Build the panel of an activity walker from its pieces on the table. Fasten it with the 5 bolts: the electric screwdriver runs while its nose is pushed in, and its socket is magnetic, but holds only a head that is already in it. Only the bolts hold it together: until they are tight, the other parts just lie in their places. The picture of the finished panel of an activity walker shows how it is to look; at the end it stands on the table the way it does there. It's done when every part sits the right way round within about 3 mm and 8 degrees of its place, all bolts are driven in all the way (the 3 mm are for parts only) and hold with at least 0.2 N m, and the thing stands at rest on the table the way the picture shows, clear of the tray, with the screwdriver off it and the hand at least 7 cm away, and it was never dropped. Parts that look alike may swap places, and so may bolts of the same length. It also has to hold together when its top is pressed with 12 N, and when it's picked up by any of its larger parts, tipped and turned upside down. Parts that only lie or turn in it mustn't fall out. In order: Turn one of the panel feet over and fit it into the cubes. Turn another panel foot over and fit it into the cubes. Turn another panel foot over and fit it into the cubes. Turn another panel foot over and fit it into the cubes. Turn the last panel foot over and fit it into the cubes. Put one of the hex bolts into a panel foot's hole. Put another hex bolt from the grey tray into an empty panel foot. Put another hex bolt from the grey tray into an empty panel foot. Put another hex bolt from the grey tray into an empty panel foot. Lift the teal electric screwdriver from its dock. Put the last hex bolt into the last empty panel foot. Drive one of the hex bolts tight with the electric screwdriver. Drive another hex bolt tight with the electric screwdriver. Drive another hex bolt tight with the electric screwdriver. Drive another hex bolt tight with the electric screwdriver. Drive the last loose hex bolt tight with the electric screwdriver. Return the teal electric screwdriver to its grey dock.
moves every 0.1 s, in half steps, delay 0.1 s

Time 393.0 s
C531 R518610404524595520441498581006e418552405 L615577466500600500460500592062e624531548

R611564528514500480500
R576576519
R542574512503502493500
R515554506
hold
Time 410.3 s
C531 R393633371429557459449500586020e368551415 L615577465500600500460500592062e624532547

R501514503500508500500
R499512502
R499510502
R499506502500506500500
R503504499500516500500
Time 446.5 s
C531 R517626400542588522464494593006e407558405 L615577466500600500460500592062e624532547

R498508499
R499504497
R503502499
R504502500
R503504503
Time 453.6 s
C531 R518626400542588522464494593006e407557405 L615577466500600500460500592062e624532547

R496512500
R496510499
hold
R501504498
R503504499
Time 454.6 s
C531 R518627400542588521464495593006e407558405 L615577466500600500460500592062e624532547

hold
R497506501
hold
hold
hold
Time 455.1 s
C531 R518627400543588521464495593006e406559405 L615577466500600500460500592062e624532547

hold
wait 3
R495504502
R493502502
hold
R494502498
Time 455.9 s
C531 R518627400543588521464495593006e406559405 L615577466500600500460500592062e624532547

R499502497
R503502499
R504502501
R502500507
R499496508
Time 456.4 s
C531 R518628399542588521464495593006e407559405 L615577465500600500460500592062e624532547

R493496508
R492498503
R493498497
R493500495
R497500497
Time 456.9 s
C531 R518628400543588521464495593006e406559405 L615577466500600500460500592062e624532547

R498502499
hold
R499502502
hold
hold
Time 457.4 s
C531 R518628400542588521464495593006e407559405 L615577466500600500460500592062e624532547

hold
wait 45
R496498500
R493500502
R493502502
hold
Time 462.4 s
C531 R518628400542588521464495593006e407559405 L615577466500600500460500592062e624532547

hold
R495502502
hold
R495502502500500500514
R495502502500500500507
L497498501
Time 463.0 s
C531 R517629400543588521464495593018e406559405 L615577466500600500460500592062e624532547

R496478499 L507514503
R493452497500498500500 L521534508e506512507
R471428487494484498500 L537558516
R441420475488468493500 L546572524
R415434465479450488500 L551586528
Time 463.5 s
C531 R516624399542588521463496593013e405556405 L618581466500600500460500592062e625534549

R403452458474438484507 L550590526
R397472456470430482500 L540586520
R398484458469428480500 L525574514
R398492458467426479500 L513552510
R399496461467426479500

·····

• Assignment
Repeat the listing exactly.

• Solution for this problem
Build the panel of an activity walker from its pieces on the table. Fasten it with the 5 bolts: the electric screwdriver runs while its nose is pushed in, and its socket is magnetic, but holds only a head that is already in it. Only the bolts hold it together: until they are tight, the other parts just lie in their places. The picture of the finished panel of an activity walker shows how it is to look; at the end it stands on the table the way it does there. It's done when every part sits the right way round within about 3 mm and 8 degrees of its place, all bolts are driven in all the way (the 3 mm are for parts only) and hold with at least 0.2 N m, and the thing stands at rest on the table the way the picture shows, clear of the tray, with the screwdriver off it and the hand at least 7 cm away, and it was never dropped. Parts that look alike may swap places, and so may bolts of the same length. It also has to hold together when its top is pressed with 12 N, and when it's picked up by any of its larger parts, tipped and turned upside down. Parts that only lie or turn in it mustn't fall out. In order: Turn one of the panel feet over and fit it into the cubes. Turn another panel foot over and fit it into the cubes. Turn another panel foot over and fit it into the cubes. Turn another panel foot over and fit it into the cubes. Turn the last panel foot over and fit it into the cubes. Put one of the hex bolts into a panel foot's hole. Put another hex bolt from the grey tray into an empty panel foot. Put another hex bolt from the grey tray into an empty panel foot. Put another hex bolt from the grey tray into an empty panel foot. Lift the teal electric screwdriver from its dock. Put the last hex bolt into the last empty panel foot. Drive one of the hex bolts tight with the electric screwdriver. Drive another hex bolt tight with the electric screwdriver. Drive another hex bolt tight with the electric screwdriver. Drive another hex bolt tight with the electric screwdriver. Drive the last loose hex bolt tight with the electric screwdriver. Return the teal electric screwdriver to its grey dock.
moves every 0.1 s, in half steps, delay 0.1 s

Time 393.0 s
C531 R518610404524595520441498581006e418552405 L615577466500600500460500592062e624531548

R611564528514500480500
R576576519
R542574512503502493500
R515554506
hold
Time 410.3 s
C531 R393633371429557459449500586020e368551415 L615577465500600500460500592062e624532547

R501514503500508500500
R499512502
R499510502
R499506502500506500500
R503504499500516500500
Time 446.5 s
C531 R517626400542588522464494593006e407558405 L615577466500600500460500592062e624532547

R498508499
R499504497
R503502499
R504502500
R503504503
Time 453.6 s
C531 R518626400542588522464494593006e407557405 L615577466500600500460500592062e624532547

R496512500
R496510499
hold
R501504498
R503504499
Time 454.6 s
C531 R518627400542588521464495593006e407558405 L615577466500600500460500592062e624532547

hold
R497506501
hold
hold
hold
Time 455.1 s
C531 R518627400543588521464495593006e406559405 L615577466500600500460500592062e624532547

hold
wait 3
R495504502
R493502502
hold
R494502498
Time 455.9 s
C531 R518627400543588521464495593006e406559405 L615577466500600500460500592062e624532547

R499502497
R503502499
R504502501
R502500507
R499496508
Time 456.4 s
C531 R518628399542588521464495593006e407559405 L615577465500600500460500592062e624532547

R493496508
R492498503
R493498497
R493500495
R497500497
Time 456.9 s
C531 R518628400543588521464495593006e406559405 L615577466500600500460500592062e624532547

R498502499
hold
R499502502
hold
hold
Time 457.4 s
C531 R518628400542588521464495593006e407559405 L615577466500600500460500592062e624532547

hold
wait 45
R496498500
R493500502
R493502502
hold
Time 462.4 s
C531 R518628400542588521464495593006e407559405 L615577466500600500460500592062e624532547

hold
R495502502
hold
R495502502500500500514
R495502502500500500507
L497498501
Time 463.0 s
C531 R517629400543588521464495593018e406559405 L615577466500600500460500592062e624532547

R496478499 L507514503
R493452497500498500500 L521534508e506512507
R471428487494484498500 L537558516
R441420475488468493500 L546572524
R415434465479450488500 L551586528
Time 463.5 s
C531 R516624399542588521463496593013e405556405 L618581466500600500460500592062e625534549

R403452458474438484507 L550590526
R397472456470430482500 L540586520
R398484458469428480500 L525574514
R398492458467426479500 L513552510
R399496461467426479500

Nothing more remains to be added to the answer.